Although $\sigma$-algebras are often introduced as a mere technicality in the definition of [[measurable space]] (to specify the [[measurable subsets]]), even once one has a fixed measurable space $X$, it is often useful to consider additional (typically coarser) $\sigma$-algebras of measurable subsets of $X$.

\hypertarget{definitions}{}\subsection*{{Definitions}}\label{definitions}

We assume the law of [[excluded middle]] throughout; see [[Cheng measurable space]] for the constructive theory, and compare also [[measurable locale]].

\hypertarget{short_version}{}\subsubsection*{{Short version}}\label{short_version}

Given a [[set]] $X$, a \textbf{$\sigma$-algebra} is a collection of [[subsets]] of $X$ that is closed under [[complement|complementation]] and under [[unions]] and [[intersections]] of [[countable set|countable]] [[family of subsets|families]].

Notice that the [[power set]] $\mathcal{P} X$ of $X$ is a [[Boolean algebra]] under the operations of complementation and of union and intersection of [[finite set|finite]] families. Actually, it is a [[complete lattice|complete]] Boolean algebra, since we can also take unions and intersections of all families. A $\sigma$-algebra is an intermediate notion, since (in addition to being closed under complementation) we require that it be closed under unions and intersections of \emph{countable} families.

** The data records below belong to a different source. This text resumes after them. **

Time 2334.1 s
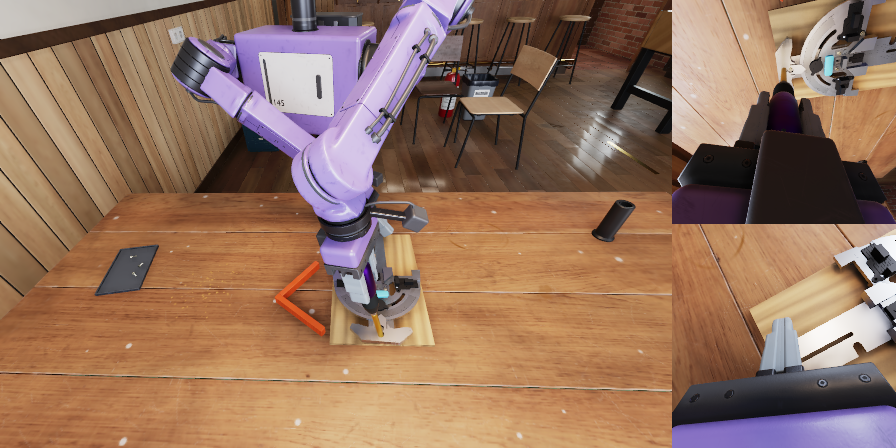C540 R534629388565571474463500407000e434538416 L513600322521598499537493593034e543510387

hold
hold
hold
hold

\hypertarget{long_version}{}\subsubsection*{{Long version}}\label{long_version}

Given a [[set]] $X$ and a collection $\mathcal{M}$ of [[subsets]] $S \subseteq X$, there are really several kinds of collections that $\mathcal{M}$ could be:

\begin{itemize}%
\item A \textbf{ring} on $X$ is a collection $\mathcal{M}$ which is closed under [[relative complement]]ation and under [[unions]] of [[finite set|finitary]] [[family of subsets|families]]. That is:

\begin{enumerate}%
\item The [[empty set]] $\empty$ is in $\mathcal{M}$.
\item If $S$ and $T$ are in $\mathcal{M}$, then so is their [[union]] $S \cup T$.
\item If $S$ and $T$ are in $\mathcal{M}$, then so is their [[relative complement]] $T \setminus S$.

\end{enumerate}
It follows that $\mathcal{M}$ is closed under intersections of [[inhabited set|inhabited]] finite families and under [[symmetric difference]] of finite families: * If $S$ and $T$ are in $\mathcal{M}$, then so is their intersection $S \cap T = T \setminus (T \setminus S)$. * If $S$ and $T$ are in $\mathcal{M}$, then so is their symmetric difference $S \uplus T = (T \setminus S) \cup (S \setminus T)$.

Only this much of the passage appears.